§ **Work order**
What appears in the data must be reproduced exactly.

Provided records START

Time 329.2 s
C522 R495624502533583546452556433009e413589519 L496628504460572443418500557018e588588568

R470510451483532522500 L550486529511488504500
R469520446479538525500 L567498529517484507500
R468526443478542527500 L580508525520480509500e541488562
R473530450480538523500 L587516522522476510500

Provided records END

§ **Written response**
Time 329.2 s
C522 R495624502533583546452556433009e413589519 L496628504460572443418500557018e588588568

R470510451483532522500 L550486529511488504500
R469520446479538525500 L567498529517484507500
R468526443478542527500 L580508525520480509500e541488562
R473530450480538523500 L587516522522476510500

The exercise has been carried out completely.